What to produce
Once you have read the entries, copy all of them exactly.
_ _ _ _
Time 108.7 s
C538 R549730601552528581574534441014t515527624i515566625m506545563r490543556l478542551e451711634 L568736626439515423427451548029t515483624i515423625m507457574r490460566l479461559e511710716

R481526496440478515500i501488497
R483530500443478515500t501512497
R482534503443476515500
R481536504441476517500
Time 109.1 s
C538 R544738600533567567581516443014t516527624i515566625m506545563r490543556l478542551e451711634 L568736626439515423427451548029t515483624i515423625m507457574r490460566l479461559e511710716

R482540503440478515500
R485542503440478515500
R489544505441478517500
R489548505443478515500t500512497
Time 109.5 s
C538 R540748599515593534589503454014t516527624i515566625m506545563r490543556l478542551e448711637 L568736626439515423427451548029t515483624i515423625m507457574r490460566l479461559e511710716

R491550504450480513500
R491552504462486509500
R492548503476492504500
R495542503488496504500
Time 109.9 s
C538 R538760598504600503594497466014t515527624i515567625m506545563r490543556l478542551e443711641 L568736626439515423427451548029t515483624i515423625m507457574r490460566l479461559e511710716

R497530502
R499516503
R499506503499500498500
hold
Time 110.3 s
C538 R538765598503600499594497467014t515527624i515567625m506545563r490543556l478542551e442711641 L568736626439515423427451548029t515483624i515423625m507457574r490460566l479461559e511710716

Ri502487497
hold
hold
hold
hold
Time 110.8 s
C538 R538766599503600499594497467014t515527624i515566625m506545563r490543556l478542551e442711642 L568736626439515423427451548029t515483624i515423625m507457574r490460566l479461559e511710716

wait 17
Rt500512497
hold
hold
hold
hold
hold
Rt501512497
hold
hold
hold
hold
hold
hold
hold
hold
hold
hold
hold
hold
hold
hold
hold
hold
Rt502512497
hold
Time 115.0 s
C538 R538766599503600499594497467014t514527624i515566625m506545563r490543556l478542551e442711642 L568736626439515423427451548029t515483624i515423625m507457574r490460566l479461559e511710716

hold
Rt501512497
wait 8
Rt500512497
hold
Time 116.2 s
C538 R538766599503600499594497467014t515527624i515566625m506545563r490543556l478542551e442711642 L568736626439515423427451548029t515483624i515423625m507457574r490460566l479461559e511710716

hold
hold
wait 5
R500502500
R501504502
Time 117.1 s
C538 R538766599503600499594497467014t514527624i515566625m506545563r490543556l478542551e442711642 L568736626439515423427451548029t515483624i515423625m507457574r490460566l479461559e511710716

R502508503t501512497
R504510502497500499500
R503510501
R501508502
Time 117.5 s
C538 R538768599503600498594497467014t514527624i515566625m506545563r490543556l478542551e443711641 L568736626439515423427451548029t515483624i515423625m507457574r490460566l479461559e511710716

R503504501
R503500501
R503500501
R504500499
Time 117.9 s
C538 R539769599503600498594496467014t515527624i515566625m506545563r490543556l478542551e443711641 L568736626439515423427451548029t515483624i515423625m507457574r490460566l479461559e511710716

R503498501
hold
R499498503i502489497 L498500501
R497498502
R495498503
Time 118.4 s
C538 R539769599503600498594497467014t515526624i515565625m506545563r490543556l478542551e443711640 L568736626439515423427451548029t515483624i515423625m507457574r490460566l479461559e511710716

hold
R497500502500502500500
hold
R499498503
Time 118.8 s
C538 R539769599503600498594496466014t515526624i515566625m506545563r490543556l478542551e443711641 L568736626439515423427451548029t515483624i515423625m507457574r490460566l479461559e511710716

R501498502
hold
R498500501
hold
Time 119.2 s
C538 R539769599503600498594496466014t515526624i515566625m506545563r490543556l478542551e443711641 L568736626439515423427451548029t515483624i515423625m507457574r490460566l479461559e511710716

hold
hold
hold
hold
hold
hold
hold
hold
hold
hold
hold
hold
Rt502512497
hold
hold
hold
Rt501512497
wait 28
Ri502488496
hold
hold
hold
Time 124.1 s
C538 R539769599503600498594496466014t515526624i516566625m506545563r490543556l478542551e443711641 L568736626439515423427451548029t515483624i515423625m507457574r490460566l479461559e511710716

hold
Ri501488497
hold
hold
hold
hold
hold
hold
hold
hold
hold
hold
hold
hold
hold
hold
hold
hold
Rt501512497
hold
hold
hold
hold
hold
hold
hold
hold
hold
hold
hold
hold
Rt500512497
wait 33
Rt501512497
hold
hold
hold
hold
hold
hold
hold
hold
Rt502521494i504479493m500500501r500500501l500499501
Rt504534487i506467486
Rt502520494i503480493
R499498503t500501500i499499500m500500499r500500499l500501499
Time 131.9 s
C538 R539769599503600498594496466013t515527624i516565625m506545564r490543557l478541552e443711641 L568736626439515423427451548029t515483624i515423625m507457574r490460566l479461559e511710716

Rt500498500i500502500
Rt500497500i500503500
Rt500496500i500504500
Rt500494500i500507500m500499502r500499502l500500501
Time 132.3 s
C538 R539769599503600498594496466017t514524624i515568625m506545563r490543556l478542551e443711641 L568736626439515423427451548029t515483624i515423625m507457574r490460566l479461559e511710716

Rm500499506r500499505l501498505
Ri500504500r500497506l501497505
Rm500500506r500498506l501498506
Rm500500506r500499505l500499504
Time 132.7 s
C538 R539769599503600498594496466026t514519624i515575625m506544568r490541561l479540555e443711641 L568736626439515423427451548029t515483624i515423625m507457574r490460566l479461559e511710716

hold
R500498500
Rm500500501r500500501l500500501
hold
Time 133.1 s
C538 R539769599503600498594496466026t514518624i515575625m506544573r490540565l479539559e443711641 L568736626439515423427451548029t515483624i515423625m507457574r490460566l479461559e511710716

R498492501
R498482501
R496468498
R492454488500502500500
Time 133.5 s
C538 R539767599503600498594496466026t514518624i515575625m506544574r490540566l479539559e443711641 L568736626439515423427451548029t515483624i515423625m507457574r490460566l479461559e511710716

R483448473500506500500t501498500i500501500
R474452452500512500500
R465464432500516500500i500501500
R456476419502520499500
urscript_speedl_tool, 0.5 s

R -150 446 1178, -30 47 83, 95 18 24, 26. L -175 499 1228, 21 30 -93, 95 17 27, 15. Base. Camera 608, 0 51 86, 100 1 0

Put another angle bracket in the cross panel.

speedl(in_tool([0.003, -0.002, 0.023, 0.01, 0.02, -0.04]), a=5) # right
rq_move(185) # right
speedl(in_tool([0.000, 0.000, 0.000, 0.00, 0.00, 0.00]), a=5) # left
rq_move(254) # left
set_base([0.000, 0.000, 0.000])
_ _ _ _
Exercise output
Time 108.7 s
C538 R549730601552528581574534441014t515527624i515566625m506545563r490543556l478542551e451711634 L568736626439515423427451548029t515483624i515423625m507457574r490460566l479461559e511710716

R481526496440478515500i501488497
R483530500443478515500t501512497
R482534503443476515500
R481536504441476517500
Time 109.1 s
C538 R544738600533567567581516443014t516527624i515566625m506545563r490543556l478542551e451711634 L568736626439515423427451548029t515483624i515423625m507457574r490460566l479461559e511710716

R482540503440478515500
R485542503440478515500
R489544505441478517500
R489548505443478515500t500512497
Time 109.5 s
C538 R540748599515593534589503454014t516527624i515566625m506545563r490543556l478542551e448711637 L568736626439515423427451548029t515483624i515423625m507457574r490460566l479461559e511710716

R491550504450480513500
R491552504462486509500
R492548503476492504500
R495542503488496504500
Time 109.9 s
C538 R538760598504600503594497466014t515527624i515567625m506545563r490543556l478542551e443711641 L568736626439515423427451548029t515483624i515423625m507457574r490460566l479461559e511710716

R497530502
R499516503
R499506503499500498500
hold
Time 110.3 s
C538 R538765598503600499594497467014t515527624i515567625m506545563r490543556l478542551e442711641 L568736626439515423427451548029t515483624i515423625m507457574r490460566l479461559e511710716

Ri502487497
hold
hold
hold
hold
Time 110.8 s
C538 R538766599503600499594497467014t515527624i515566625m506545563r490543556l478542551e442711642 L568736626439515423427451548029t515483624i515423625m507457574r490460566l479461559e511710716

wait 17
Rt500512497
hold
hold
hold
hold
hold
Rt501512497
hold
hold
hold
hold
hold
hold
hold
hold
hold
hold
hold
hold
hold
hold
hold
hold
Rt502512497
hold
Time 115.0 s
C538 R538766599503600499594497467014t514527624i515566625m506545563r490543556l478542551e442711642 L568736626439515423427451548029t515483624i515423625m507457574r490460566l479461559e511710716

hold
Rt501512497
wait 8
Rt500512497
hold
Time 116.2 s
C538 R538766599503600499594497467014t515527624i515566625m506545563r490543556l478542551e442711642 L568736626439515423427451548029t515483624i515423625m507457574r490460566l479461559e511710716

hold
hold
wait 5
R500502500
R501504502
Time 117.1 s
C538 R538766599503600499594497467014t514527624i515566625m506545563r490543556l478542551e442711642 L568736626439515423427451548029t515483624i515423625m507457574r490460566l479461559e511710716

R502508503t501512497
R504510502497500499500
R503510501
R501508502
Time 117.5 s
C538 R538768599503600498594497467014t514527624i515566625m506545563r490543556l478542551e443711641 L568736626439515423427451548029t515483624i515423625m507457574r490460566l479461559e511710716

R503504501
R503500501
R503500501
R504500499
Time 117.9 s
C538 R539769599503600498594496467014t515527624i515566625m506545563r490543556l478542551e443711641 L568736626439515423427451548029t515483624i515423625m507457574r490460566l479461559e511710716

R503498501
hold
R499498503i502489497 L498500501
R497498502
R495498503
Time 118.4 s
C538 R539769599503600498594497467014t515526624i515565625m506545563r490543556l478542551e443711640 L568736626439515423427451548029t515483624i515423625m507457574r490460566l479461559e511710716

hold
R497500502500502500500
hold
R499498503
Time 118.8 s
C538 R539769599503600498594496466014t515526624i515566625m506545563r490543556l478542551e443711641 L568736626439515423427451548029t515483624i515423625m507457574r490460566l479461559e511710716

R501498502
hold
R498500501
hold
Time 119.2 s
C538 R539769599503600498594496466014t515526624i515566625m506545563r490543556l478542551e443711641 L568736626439515423427451548029t515483624i515423625m507457574r490460566l479461559e511710716

hold
hold
hold
hold
hold
hold
hold
hold
hold
hold
hold
hold
Rt502512497
hold
hold
hold
Rt501512497
wait 28
Ri502488496
hold
hold
hold
Time 124.1 s
C538 R539769599503600498594496466014t515526624i516566625m506545563r490543556l478542551e443711641 L568736626439515423427451548029t515483624i515423625m507457574r490460566l479461559e511710716

hold
Ri501488497
hold
hold
hold
hold
hold
hold
hold
hold
hold
hold
hold
hold
hold
hold
hold
hold
Rt501512497
hold
hold
hold
hold
hold
hold
hold
hold
hold
hold
hold
hold
Rt500512497
wait 33
Rt501512497
hold
hold
hold
hold
hold
hold
hold
hold
Rt502521494i504479493m500500501r500500501l500499501
Rt504534487i506467486
Rt502520494i503480493
R499498503t500501500i499499500m500500499r500500499l500501499
Time 131.9 s
C538 R539769599503600498594496466013t515527624i516565625m506545564r490543557l478541552e443711641 L568736626439515423427451548029t515483624i515423625m507457574r490460566l479461559e511710716

Rt500498500i500502500
Rt500497500i500503500
Rt500496500i500504500
Rt500494500i500507500m500499502r500499502l500500501
Time 132.3 s
C538 R539769599503600498594496466017t514524624i515568625m506545563r490543556l478542551e443711641 L568736626439515423427451548029t515483624i515423625m507457574r490460566l479461559e511710716

Rm500499506r500499505l501498505
Ri500504500r500497506l501497505
Rm500500506r500498506l501498506
Rm500500506r500499505l500499504
Time 132.7 s
C538 R539769599503600498594496466026t514519624i515575625m506544568r490541561l479540555e443711641 L568736626439515423427451548029t515483624i515423625m507457574r490460566l479461559e511710716

hold
R500498500
Rm500500501r500500501l500500501
hold
Time 133.1 s
C538 R539769599503600498594496466026t514518624i515575625m506544573r490540565l479539559e443711641 L568736626439515423427451548029t515483624i515423625m507457574r490460566l479461559e511710716

R498492501
R498482501
R496468498
R492454488500502500500
Time 133.5 s
C538 R539767599503600498594496466026t514518624i515575625m506544574r490540566l479539559e443711641 L568736626439515423427451548029t515483624i515423625m507457574r490460566l479461559e511710716

R483448473500506500500t501498500i500501500
R474452452500512500500
R465464432500516500500i500501500
R456476419502520499500
urscript_speedl_tool, 0.5 s

R -150 446 1178, -30 47 83, 95 18 24, 26. L -175 499 1228, 21 30 -93, 95 17 27, 15. Base. Camera 608, 0 51 86, 100 1 0

Put another angle bracket in the cross panel.

speedl(in_tool([0.003, -0.002, 0.023, 0.01, 0.02, -0.04]), a=5) # right
rq_move(185) # right
speedl(in_tool([0.000, 0.000, 0.000, 0.00, 0.00, 0.00]), a=5) # left
rq_move(254) # left
set_base([0.000, 0.000, 0.000])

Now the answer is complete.